7.2 Debugging Strategies

  • Print diagnostics to a log file so you do not corrupt the screen.
  • Add a debug mode that renders internal cursor and viewport values.
  • Use stty -a to verify terminal flags after exit.

7.3 Performance Traps

  • Redrawing on every byte is fine early, but avoid per-row writes.
  • Recomputing rendered rows for every key can be optimized later.

8. Extensions & Challenges

8.1 Beginner Extensions

  • Add line numbers on the left margin.
  • Add / search for a literal string.

8.2 Intermediate Extensions

  • Add undo/redo grouping for insert sessions.
  • Add syntax highlighting for a small language.

8.3 Advanced Extensions

  • Implement a piece table with incremental rendering.
  • Add a minimal plugin system using dynamic libraries.

9. Real-World Connections

9.1 Industry Applications

  • Terminal editors: Vim, Neovim, Helix use similar raw-mode loops.
  • Embedded tools: Git commit message editors rely on the same terminal control.
  • kilo: Minimal C text editor that inspired this project.
  • neovim: Modern modal editor with RPC and Lua.

9.3 Interview Relevance

  • Systems IO: raw mode, IO multiplexing, terminal control.
  • Data structures: gap buffers, piece tables, ropes.

10. Resources

10.1 Essential Reading

  • The Linux Programming Interface (Kerrisk) - Ch. 62
  • The Craft of Text Editing (Finseth) - Ch. 1-3

10.2 Video Resources

  • Terminal control and ANSI basics (search: “ANSI escape sequences tutorial”)
  • Editor internals overview (search: “text editor data structures”)

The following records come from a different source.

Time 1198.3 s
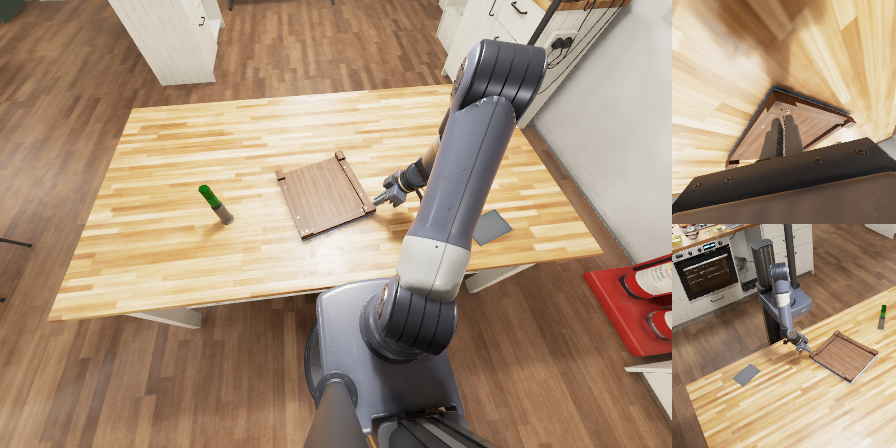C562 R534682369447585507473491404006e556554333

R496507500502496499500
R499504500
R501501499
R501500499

10.3 Tools & Documentation

  • termios(3) man page
  • POSIX open(2), read(2), write(2), rename(2)

11. Self-Assessment Checklist

11.1 Understanding

  • I can explain canonical vs raw mode without notes.
  • I can explain how a gap buffer works and its tradeoffs.
  • I can describe how cursor mapping works with tabs.

11.2 Implementation

  • All functional requirements are met.
  • Save uses temp + rename and reports errors.
  • Terminal settings always restore on exit.

11.3 Growth

  • I can describe one improvement to rendering performance.
  • I can explain this project in an interview.

12. Submission / Completion Criteria

Minimum Viable Completion:

  • Raw mode works and restores cleanly.
  • Normal and Insert modes function correctly.
  • File load/save works with error handling.

Full Completion:

  • All minimum criteria plus:
  • Command-line mode with :w, :q, :wq.
  • Status line with file info and mode.

Excellence (Going Above & Beyond):

  • Undo/redo with command grouping.
  • Basic syntax highlighting or search.

13. Determinism and Reproducibility Notes

  • Use KILO_TEST_MODE=1 to freeze any timestamps in the status bar.
  • Keep a fixed fixtures/demo.txt so the golden demo always matches.
  • The failure demo uses a consistent path (/root/secret.txt) to trigger EACCES.